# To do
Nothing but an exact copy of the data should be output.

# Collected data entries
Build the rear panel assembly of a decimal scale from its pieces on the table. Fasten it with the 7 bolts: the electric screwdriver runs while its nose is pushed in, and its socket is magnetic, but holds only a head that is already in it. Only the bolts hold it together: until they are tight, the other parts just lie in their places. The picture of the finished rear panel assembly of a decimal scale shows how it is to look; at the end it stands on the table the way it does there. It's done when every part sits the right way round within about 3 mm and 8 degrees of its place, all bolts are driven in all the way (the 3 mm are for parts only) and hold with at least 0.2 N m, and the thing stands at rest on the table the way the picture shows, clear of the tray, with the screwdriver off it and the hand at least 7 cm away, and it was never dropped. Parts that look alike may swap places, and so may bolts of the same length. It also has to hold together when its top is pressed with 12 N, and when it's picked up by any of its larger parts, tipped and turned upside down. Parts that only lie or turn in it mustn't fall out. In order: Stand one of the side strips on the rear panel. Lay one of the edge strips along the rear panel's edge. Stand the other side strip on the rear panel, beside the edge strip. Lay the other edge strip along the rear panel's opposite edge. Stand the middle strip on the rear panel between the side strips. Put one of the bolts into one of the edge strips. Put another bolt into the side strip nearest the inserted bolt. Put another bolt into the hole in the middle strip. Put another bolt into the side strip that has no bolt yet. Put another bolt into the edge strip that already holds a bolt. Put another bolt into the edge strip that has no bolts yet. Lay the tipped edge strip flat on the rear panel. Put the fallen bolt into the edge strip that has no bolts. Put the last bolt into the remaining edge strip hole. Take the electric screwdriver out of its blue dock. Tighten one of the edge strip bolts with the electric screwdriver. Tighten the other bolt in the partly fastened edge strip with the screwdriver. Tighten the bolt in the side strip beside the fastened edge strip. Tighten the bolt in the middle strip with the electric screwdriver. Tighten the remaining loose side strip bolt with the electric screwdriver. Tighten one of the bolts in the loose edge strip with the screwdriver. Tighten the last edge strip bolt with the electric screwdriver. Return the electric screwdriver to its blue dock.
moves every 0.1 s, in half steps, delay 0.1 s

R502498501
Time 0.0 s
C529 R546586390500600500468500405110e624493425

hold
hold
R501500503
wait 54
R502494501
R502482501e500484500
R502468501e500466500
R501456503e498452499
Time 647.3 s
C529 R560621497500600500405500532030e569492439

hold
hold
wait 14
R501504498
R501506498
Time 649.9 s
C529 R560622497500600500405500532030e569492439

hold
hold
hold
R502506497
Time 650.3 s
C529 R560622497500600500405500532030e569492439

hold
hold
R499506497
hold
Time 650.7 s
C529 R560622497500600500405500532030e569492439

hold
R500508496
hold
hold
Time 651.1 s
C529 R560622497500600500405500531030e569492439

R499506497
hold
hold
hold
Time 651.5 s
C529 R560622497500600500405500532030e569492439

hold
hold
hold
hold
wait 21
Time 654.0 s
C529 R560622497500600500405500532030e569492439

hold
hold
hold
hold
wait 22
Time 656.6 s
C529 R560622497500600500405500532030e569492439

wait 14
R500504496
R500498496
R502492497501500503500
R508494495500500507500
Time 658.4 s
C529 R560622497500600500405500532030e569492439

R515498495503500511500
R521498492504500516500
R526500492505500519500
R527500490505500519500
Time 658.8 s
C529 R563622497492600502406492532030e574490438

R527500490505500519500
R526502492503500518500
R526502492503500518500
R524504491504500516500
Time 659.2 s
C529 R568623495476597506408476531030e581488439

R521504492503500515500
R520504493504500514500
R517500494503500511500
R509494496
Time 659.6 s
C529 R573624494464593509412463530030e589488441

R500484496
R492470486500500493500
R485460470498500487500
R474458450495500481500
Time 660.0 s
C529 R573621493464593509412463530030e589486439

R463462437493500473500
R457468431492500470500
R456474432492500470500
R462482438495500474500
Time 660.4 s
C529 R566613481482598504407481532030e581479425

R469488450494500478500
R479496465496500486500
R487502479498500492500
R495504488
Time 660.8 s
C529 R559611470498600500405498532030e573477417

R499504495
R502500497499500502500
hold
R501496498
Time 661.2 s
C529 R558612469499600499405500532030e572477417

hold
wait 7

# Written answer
Build the rear panel assembly of a decimal scale from its pieces on the table. Fasten it with the 7 bolts: the electric screwdriver runs while its nose is pushed in, and its socket is magnetic, but holds only a head that is already in it. Only the bolts hold it together: until they are tight, the other parts just lie in their places. The picture of the finished rear panel assembly of a decimal scale shows how it is to look; at the end it stands on the table the way it does there. It's done when every part sits the right way round within about 3 mm and 8 degrees of its place, all bolts are driven in all the way (the 3 mm are for parts only) and hold with at least 0.2 N m, and the thing stands at rest on the table the way the picture shows, clear of the tray, with the screwdriver off it and the hand at least 7 cm away, and it was never dropped. Parts that look alike may swap places, and so may bolts of the same length. It also has to hold together when its top is pressed with 12 N, and when it's picked up by any of its larger parts, tipped and turned upside down. Parts that only lie or turn in it mustn't fall out. In order: Stand one of the side strips on the rear panel. Lay one of the edge strips along the rear panel's edge. Stand the other side strip on the rear panel, beside the edge strip. Lay the other edge strip along the rear panel's opposite edge. Stand the middle strip on the rear panel between the side strips. Put one of the bolts into one of the edge strips. Put another bolt into the side strip nearest the inserted bolt. Put another bolt into the hole in the middle strip. Put another bolt into the side strip that has no bolt yet. Put another bolt into the edge strip that already holds a bolt. Put another bolt into the edge strip that has no bolts yet. Lay the tipped edge strip flat on the rear panel. Put the fallen bolt into the edge strip that has no bolts. Put the last bolt into the remaining edge strip hole. Take the electric screwdriver out of its blue dock. Tighten one of the edge strip bolts with the electric screwdriver. Tighten the other bolt in the partly fastened edge strip with the screwdriver. Tighten the bolt in the side strip beside the fastened edge strip. Tighten the bolt in the middle strip with the electric screwdriver. Tighten the remaining loose side strip bolt with the electric screwdriver. Tighten one of the bolts in the loose edge strip with the screwdriver. Tighten the last edge strip bolt with the electric screwdriver. Return the electric screwdriver to its blue dock.
moves every 0.1 s, in half steps, delay 0.1 s

R502498501
Time 0.0 s
C529 R546586390500600500468500405110e624493425

hold
hold
R501500503
wait 54
R502494501
R502482501e500484500
R502468501e500466500
R501456503e498452499
Time 647.3 s
C529 R560621497500600500405500532030e569492439

hold
hold
wait 14
R501504498
R501506498
Time 649.9 s
C529 R560622497500600500405500532030e569492439

hold
hold
hold
R502506497
Time 650.3 s
C529 R560622497500600500405500532030e569492439

hold
hold
R499506497
hold
Time 650.7 s
C529 R560622497500600500405500532030e569492439

hold
R500508496
hold
hold
Time 651.1 s
C529 R560622497500600500405500531030e569492439

R499506497
hold
hold
hold
Time 651.5 s
C529 R560622497500600500405500532030e569492439

hold
hold
hold
hold
wait 21
Time 654.0 s
C529 R560622497500600500405500532030e569492439

hold
hold
hold
hold
wait 22
Time 656.6 s
C529 R560622497500600500405500532030e569492439

wait 14
R500504496
R500498496
R502492497501500503500
R508494495500500507500
Time 658.4 s
C529 R560622497500600500405500532030e569492439

R515498495503500511500
R521498492504500516500
R526500492505500519500
R527500490505500519500
Time 658.8 s
C529 R563622497492600502406492532030e574490438

R527500490505500519500
R526502492503500518500
R526502492503500518500
R524504491504500516500
Time 659.2 s
C529 R568623495476597506408476531030e581488439

R521504492503500515500
R520504493504500514500
R517500494503500511500
R509494496
Time 659.6 s
C529 R573624494464593509412463530030e589488441

R500484496
R492470486500500493500
R485460470498500487500
R474458450495500481500
Time 660.0 s
C529 R573621493464593509412463530030e589486439

R463462437493500473500
R457468431492500470500
R456474432492500470500
R462482438495500474500
Time 660.4 s
C529 R566613481482598504407481532030e581479425

R469488450494500478500
R479496465496500486500
R487502479498500492500
R495504488
Time 660.8 s
C529 R559611470498600500405498532030e573477417

R499504495
R502500497499500502500
hold
R501496498
Time 661.2 s
C529 R558612469499600499405500532030e572477417

hold
wait 7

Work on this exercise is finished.